Months before launching the Swatantra Party in June 1959, he wrote: “Nothing gives me greater satisfaction than the general resistance to any ‘attack’ as it is understood on Mr Jawaharlal Nehru. This is as it should be for the good of India and its future…It is God’s grace that there is a good man in India who deserves to be idolised as he is.”
Sometimes he even went against others in his party when he felt Nehru was doing something right, as happened when he backed Nehru’s stand in 1959-60 of trying to settle the border dispute with China through talks.
So was Rajaji not a trenchant critic of Nehru?
He most certainly was and delivered rebuke after scathing rebuke, without pulling any punches—through his writings in Swarajya and other publications, speeches, interviews and deliberations within the Swatantra Party.
What pitched two stalwarts of the freedom struggle and favourites of Mahatma Gandhi against each other? Historian Ramachandra Guha, a self-confessed admirer of both, writes that the two did not have much in common barring the desire to see India independent and a devotion to Gandhi, but that both had enormous regard for each other and that Nehru respected Rajaji enough to want him by his side.
Rajaji himself admitted this and countered jeers that he founded the Swatantra Party out of frustrated ambition. “I was compelled by Mr Nehru’s affectionate remonstrances to continue much beyond the time when I wished to leave Delhi. And when I did come away I did so against his wishes”.
But Rajaji could just not reconcile himself to Nehru’s socialist orientation. Whether it was Nehru’s reliance on centralized planning or his agriculture policies which tended to lean towards the Soviet model, Rajaji (and the Swatantra Party) unfailingly highlighted the harmful effects on governance and individual freedom.
Rajaji took exception to what he saw as Nehru’s attempt to force socialism down the Congress’ and India’s throat. From the time he returned from Cambridge, he wrote, Nehru “continually pressed his (socialist) bias on the Gandhian Congress but failed until he came to occupy the seat of power as sole inheritor of the prestige of liberation, when this outdated theory of governance and prosperity got its chance and was officially adopted by the Congress Party.”
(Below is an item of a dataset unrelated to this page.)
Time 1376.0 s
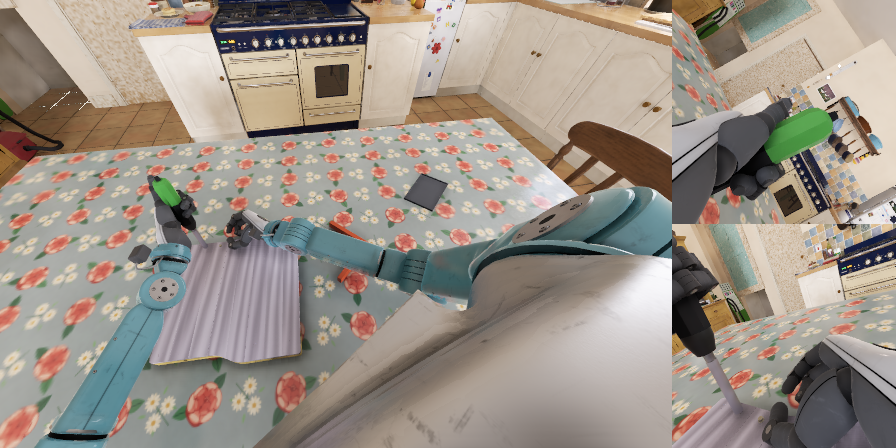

The Swatantra Party was, as a right-wing alternative to the Congress, ideologically distinct from the other major right wing party, the Jan Sangh (the predecessor of the BJP). But there were attempts to brand it as the party of status quoists and traditionalists and Nehru’s Congress as a modernising force. Rajaji had an effective counter to this. Quoting noted American journalist W. H. Chamberlain, he pointed out that true conservatism “is interested in conserving property, because it is an almost indispensable support of personal liberty.”
Nor was Rajaji defensive about being dubbed a traditionalist. He was quite unapologetic about what he called “our seeking to perpetuate spiritual values and preserve what is good in our culture and tradition.” It was pointless, he argued, “in replacing systems simply because they are ‘traditional’. Survival is the proof of fitness, not of worthlessness.”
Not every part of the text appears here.